4 minute read
THE WRITER’S EYE with Susan Beckham Zurenda and guest author, Scott Gould
Against Inspiration
This month Scott Gould writes about idea versus inspiration. Scott is an extraordinary author who has gathered such awards as the Eric Hoffer Award for Fiction, a Next Generation Indie Book Award, IPPY Award for Fiction, and the Larry Brown Short Story Award. His novel Peace Like a River comes out this month, and I very much look forward to reading it. From the jacket copy: “A captivating exploration of forgiveness, redemption, and the enduring bonds of family, Peace Like a River invites readers into a world where love and loss intersect with the healing power of nature and introspection.”
I got to know Scott when I took a creative writing class he taught at the South Carolina Governor’s School for the Arts & Humanities many summers ago. I can attest he’s as good a teacher as he is a writer. I hope you enjoy his take on inspiration. I surely did:
I might as well just throw it out there…I believe inspiration is highly overrated. At the very least, it’s overvalued. Probably misused. Definitely misunderstood. If I had to point a finger at somebody, I’d blame the ancient Greeks. They were the ones who concocted that whole Muses scenario, nine goddesses who existed to spark creativity. They (whoever “they” is) even assigned three of the goddesses to poetry, so the art of writing got more than its fair share of inspiration-adjacent mythological creatures. The ancient Greeks convinced us that inspiration was something to be delivered, something we should desire…and wait for. And therein lies the problem: if you wait for a Muse to whisper in your ear, you’re going to spend a lot of your time not writing.

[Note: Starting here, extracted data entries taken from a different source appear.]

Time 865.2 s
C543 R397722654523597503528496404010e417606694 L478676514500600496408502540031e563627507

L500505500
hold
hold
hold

Part of the problem, I think, is confusing inspiration with having an idea. Ideas are as plentiful as tap water. If you’re a writer, you should be able to walk three blocks down any street and come up with a half dozen ideas for a story or a poem or an essay. That’s the job of a writer: to keep the eyes and ears open and notice the small things that other folks (the non-writers) simply miss or ignore. The snatch of dialogue from the waitress at Waffle House. The skinny, sweaty guy preaching on the corner of Main and Coffee Street. The crumpled envelope that someone accidentally dropped on the sidewalk. Those are all potential ideas for a piece of writing. They aren’t necessarily inspirational. They are starting points, tiny bits of the world to be mulled and fermented and ultimately woven into a story.
For over twenty years, I taught creative writing at the SC Governor’s School for the Arts and Humanities. Each winter, my colleagues and I interviewed potential students. One of our standard questions was, “How often do you write?” Seven out of ten times, the answer would be, “I write when I’m inspired.” (Spoiler alert: that’s the wrong answer.) I remember asking this follow-up question so many times: “Well, you’re going to have to write every day if you go to school here, so what happens on the days when you’re not inspired?”

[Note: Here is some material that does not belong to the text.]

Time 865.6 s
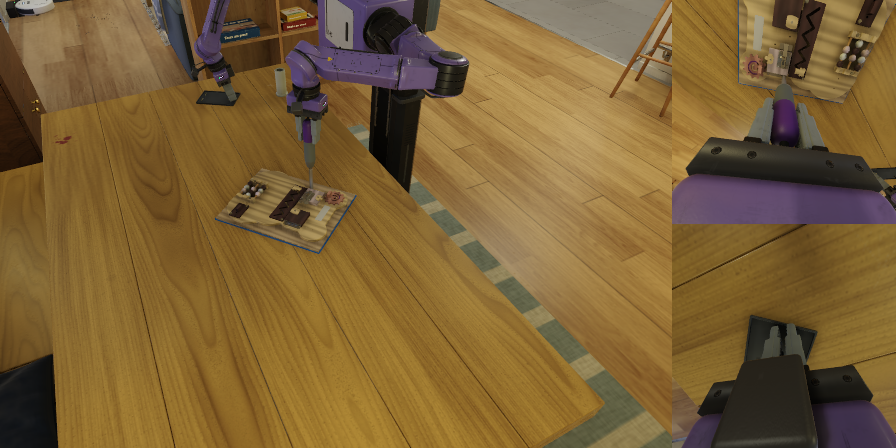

You see, writing is a blue-collar gig. You must get your butt in the chair and do the work. But here’s the wonderful thing…When you’re doing the work, when you’re sitting in the chair, sculpting your idea, that is when inspiration might come calling. You have a main character, and you suddenly realize he should have a limp because of a hunting accident twenty years ago. (Inspiration.) Out of nowhere, your protagonist develops a strange tick; she begins mispronouncing her children’s names. (Inspiration.) You bring in a secondary character who blows smoke rings in the shape of a heart. (Inspiration.) Inspiration is the by-product of doing the work. It can make a good idea better.
I have a new novel that started with an idea, not with an inspired moment. I had the idea to take the protagonist from an older book—a linked collection of stories set in the 1970s (Strangers to Temptation, Hub City Press, 2017)—and age him fifty years to see how he’d changed (or how the world had changed him.) The result is Peace Like a River (Regal House Publishing). When I sat down to work on this idea, interesting things began happening. Was the dead grandfather’s artificial hip joint an inspired detail? Maybe. Was the laid-back, feral cat named Willie Nelson inspired? Could be. Do I think a Muse snuck in the front door and tickled my ear? Not a chance. Writing is not magic. It’s a job. It’s hard work. And if you work hard, good (perhaps inspired) things happen.
My suggestion? Don’t bide your time waiting on inspiration. Spend it working on a good idea. The inspiration will take care of itself.